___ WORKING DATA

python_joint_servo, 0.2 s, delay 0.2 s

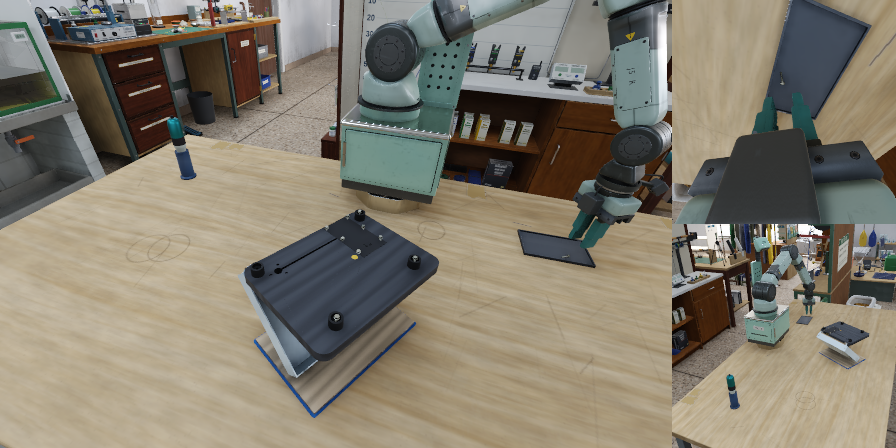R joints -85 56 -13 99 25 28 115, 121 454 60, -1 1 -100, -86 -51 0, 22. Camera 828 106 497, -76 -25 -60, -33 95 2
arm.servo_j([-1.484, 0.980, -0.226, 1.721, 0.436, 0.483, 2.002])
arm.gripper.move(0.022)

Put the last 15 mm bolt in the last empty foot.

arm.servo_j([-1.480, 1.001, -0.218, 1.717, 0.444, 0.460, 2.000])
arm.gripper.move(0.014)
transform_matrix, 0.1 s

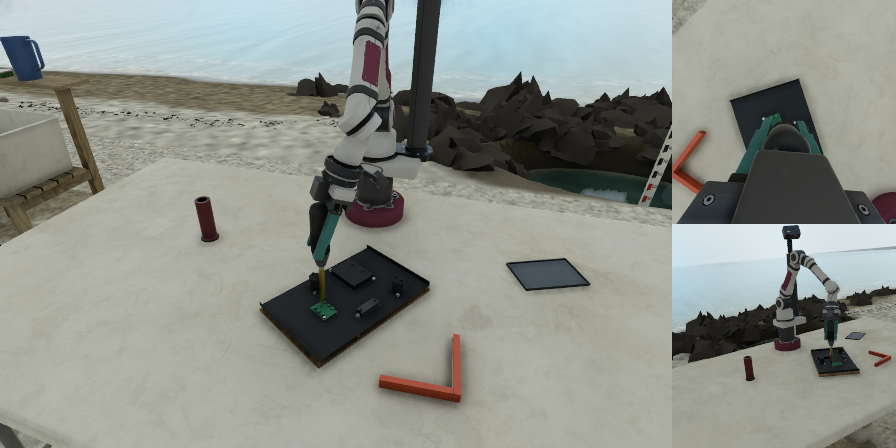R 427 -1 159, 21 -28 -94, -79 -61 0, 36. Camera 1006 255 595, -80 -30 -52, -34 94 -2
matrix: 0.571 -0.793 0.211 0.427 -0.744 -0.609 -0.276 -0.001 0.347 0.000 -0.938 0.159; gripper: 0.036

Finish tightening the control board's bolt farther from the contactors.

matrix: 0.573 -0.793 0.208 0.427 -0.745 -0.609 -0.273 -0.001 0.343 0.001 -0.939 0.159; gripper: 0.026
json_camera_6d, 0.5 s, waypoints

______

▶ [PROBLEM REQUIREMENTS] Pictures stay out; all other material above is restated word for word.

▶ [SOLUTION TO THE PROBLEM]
python_joint_servo, 0.2 s, delay 0.2 s

R joints -85 56 -13 99 25 28 115, 121 454 60, -1 1 -100, -86 -51 0, 22. Camera 828 106 497, -76 -25 -60, -33 95 2
arm.servo_j([-1.484, 0.980, -0.226, 1.721, 0.436, 0.483, 2.002])
arm.gripper.move(0.022)

Put the last 15 mm bolt in the last empty foot.

arm.servo_j([-1.480, 1.001, -0.218, 1.717, 0.444, 0.460, 2.000])
arm.gripper.move(0.014)
transform_matrix, 0.1 s

R 427 -1 159, 21 -28 -94, -79 -61 0, 36. Camera 1006 255 595, -80 -30 -52, -34 94 -2
matrix: 0.571 -0.793 0.211 0.427 -0.744 -0.609 -0.276 -0.001 0.347 0.000 -0.938 0.159; gripper: 0.036

Finish tightening the control board's bolt farther from the contactors.

matrix: 0.573 -0.793 0.208 0.427 -0.745 -0.609 -0.273 -0.001 0.343 0.001 -0.939 0.159; gripper: 0.026
json_camera_6d, 0.5 s, waypoints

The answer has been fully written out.